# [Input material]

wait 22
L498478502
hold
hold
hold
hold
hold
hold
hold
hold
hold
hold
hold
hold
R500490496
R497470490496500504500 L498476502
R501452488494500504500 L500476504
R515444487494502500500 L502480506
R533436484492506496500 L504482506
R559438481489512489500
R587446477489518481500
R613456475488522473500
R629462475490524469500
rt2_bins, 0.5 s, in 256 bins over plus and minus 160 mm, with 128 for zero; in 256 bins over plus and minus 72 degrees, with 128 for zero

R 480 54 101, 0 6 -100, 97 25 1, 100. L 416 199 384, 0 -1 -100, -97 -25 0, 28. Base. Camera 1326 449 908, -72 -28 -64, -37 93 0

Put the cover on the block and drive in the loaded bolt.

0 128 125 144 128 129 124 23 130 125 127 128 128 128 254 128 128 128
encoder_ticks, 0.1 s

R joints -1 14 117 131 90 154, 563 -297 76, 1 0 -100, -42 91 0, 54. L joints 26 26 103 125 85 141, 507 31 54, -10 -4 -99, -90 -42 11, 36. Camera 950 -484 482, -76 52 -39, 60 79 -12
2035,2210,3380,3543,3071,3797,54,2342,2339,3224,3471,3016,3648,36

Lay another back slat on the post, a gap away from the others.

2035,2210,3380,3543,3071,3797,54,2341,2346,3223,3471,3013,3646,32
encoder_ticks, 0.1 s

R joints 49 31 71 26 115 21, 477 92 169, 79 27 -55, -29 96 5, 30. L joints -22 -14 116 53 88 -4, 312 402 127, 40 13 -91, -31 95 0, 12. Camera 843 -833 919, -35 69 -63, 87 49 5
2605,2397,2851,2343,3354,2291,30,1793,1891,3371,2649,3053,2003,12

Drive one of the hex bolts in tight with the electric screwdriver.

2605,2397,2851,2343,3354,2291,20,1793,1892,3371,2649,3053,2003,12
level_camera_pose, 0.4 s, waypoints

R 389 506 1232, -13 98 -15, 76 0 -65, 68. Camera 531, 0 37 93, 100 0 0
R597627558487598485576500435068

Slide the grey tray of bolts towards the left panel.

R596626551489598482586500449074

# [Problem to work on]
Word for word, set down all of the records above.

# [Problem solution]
wait 22
L498478502
hold
hold
hold
hold
hold
hold
hold
hold
hold
hold
hold
hold
R500490496
R497470490496500504500 L498476502
R501452488494500504500 L500476504
R515444487494502500500 L502480506
R533436484492506496500 L504482506
R559438481489512489500
R587446477489518481500
R613456475488522473500
R629462475490524469500
rt2_bins, 0.5 s, in 256 bins over plus and minus 160 mm, with 128 for zero; in 256 bins over plus and minus 72 degrees, with 128 for zero

R 480 54 101, 0 6 -100, 97 25 1, 100. L 416 199 384, 0 -1 -100, -97 -25 0, 28. Base. Camera 1326 449 908, -72 -28 -64, -37 93 0

Put the cover on the block and drive in the loaded bolt.

0 128 125 144 128 129 124 23 130 125 127 128 128 128 254 128 128 128
encoder_ticks, 0.1 s

R joints -1 14 117 131 90 154, 563 -297 76, 1 0 -100, -42 91 0, 54. L joints 26 26 103 125 85 141, 507 31 54, -10 -4 -99, -90 -42 11, 36. Camera 950 -484 482, -76 52 -39, 60 79 -12
2035,2210,3380,3543,3071,3797,54,2342,2339,3224,3471,3016,3648,36

Lay another back slat on the post, a gap away from the others.

2035,2210,3380,3543,3071,3797,54,2341,2346,3223,3471,3013,3646,32
encoder_ticks, 0.1 s

R joints 49 31 71 26 115 21, 477 92 169, 79 27 -55, -29 96 5, 30. L joints -22 -14 116 53 88 -4, 312 402 127, 40 13 -91, -31 95 0, 12. Camera 843 -833 919, -35 69 -63, 87 49 5
2605,2397,2851,2343,3354,2291,30,1793,1891,3371,2649,3053,2003,12

Drive one of the hex bolts in tight with the electric screwdriver.

2605,2397,2851,2343,3354,2291,20,1793,1892,3371,2649,3053,2003,12
level_camera_pose, 0.4 s, waypoints

R 389 506 1232, -13 98 -15, 76 0 -65, 68. Camera 531, 0 37 93, 100 0 0
R597627558487598485576500435068

Slide the grey tray of bolts towards the left panel.

R596626551489598482586500449074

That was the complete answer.